Halifax’s climate is much more temperate than most would guess. The city sits at 44.69 degrees latitude, which places it south of Grenoble, France; Bangor, Maine; Champlain, New York; Minneapolis, Minnesota; and the entire states of North Dakota and Washington. Halifax’s winters are typically not as cold as those at the same latitude, thanks to the Atlantic’s warming effect.
Less than a month after founding the town, Cornwallis granted a license for the town’s first bar, predating its first churches by a year, and that first bar, the Split Crow, is still thriving today. Halifax’s identity quickly fell into place: a military base that likes its beer, with more pubs per capita than any city in Canada. Of course, the English weren’t paying their men in Halifax to drink but to defeat the French up the coast.
After a twenty-two-year-old lieutenant colonel named George Washington ambushed a thirty-five-man French patrol near present-day Pittsburgh in 1754, the French and Indian War was under way, a conflict that would shape the future of the continent. Halifax cemented its central role in the New World on a moonless night in July 1758, when four hundred ships sheltered in Halifax Harbour sailed up the coast and mounted a surprise attack on the French in Louisbourg. The English quickly boarded France’s meager fleet of five ships, burning one and capturing another, then brought it ba
ck to Halifax with her crew intact. The British owned the gateway to the continent, and Halifax became its most patriotic city.
While young Halifax was becoming one of Great Britain’s most important ports, Boston was already a full-fledged international capital.
Settled by Puritans in 1630, it quickly became New England’s economic, political, and intellectual hub, starting with the nation’s first university, Harvard, which opened in Boston’s sixth year. All that power came to bear on December 16, 1773, when Boston’s “Sons of Liberty” protested “taxation without representation” by dressing like Mohawks, dumping dozens of boxes of tea—which were lined with lead to keep it dry, and weighed 300 pounds each—and destroying $1.5 million of East India Company property. The Tea Party erased any doubt that Boston was the center of colonial resistance.

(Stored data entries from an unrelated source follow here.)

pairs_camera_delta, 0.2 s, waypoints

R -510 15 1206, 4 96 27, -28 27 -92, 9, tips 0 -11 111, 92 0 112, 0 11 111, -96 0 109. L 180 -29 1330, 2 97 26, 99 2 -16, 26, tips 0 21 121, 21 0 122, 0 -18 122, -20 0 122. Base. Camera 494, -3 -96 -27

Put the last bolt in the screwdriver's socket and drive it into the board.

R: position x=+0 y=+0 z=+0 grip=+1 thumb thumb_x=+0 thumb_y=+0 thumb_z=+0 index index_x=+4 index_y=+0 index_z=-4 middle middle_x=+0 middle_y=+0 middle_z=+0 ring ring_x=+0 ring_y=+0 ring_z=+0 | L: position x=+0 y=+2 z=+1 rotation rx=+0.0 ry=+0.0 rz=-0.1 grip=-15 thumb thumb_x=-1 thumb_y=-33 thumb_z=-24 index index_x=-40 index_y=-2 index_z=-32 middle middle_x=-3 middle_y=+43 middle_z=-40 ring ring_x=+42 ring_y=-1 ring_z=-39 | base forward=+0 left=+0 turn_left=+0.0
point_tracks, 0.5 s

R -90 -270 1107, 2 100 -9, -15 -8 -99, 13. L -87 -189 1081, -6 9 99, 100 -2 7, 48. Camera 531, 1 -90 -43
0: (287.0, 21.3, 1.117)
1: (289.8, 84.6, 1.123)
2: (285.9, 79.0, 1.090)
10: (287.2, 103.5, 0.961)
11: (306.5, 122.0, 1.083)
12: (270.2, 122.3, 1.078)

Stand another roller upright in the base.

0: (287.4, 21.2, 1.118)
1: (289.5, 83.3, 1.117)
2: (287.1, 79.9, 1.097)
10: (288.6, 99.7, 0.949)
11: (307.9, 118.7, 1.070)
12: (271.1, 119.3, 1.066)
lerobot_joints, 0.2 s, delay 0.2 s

After the American Revolution sparked the continent’s first civil war, the newly minted Americans were not above abusing their neighbors who remained loyal to the Crown, often branding, tarring and feathering or simply killing United Empire Loyalists. Not surprisingly, some 60,000 United Empire Loyalists became refugees, with half of them heading north to what is now New Brunswick and Nova Scotia, often leaving their property behind for the Americans to take without compensation. In North America’s first civil war, the southern rebels won. The Nova Scotians’ misgivings about the American government started the day the United States was born.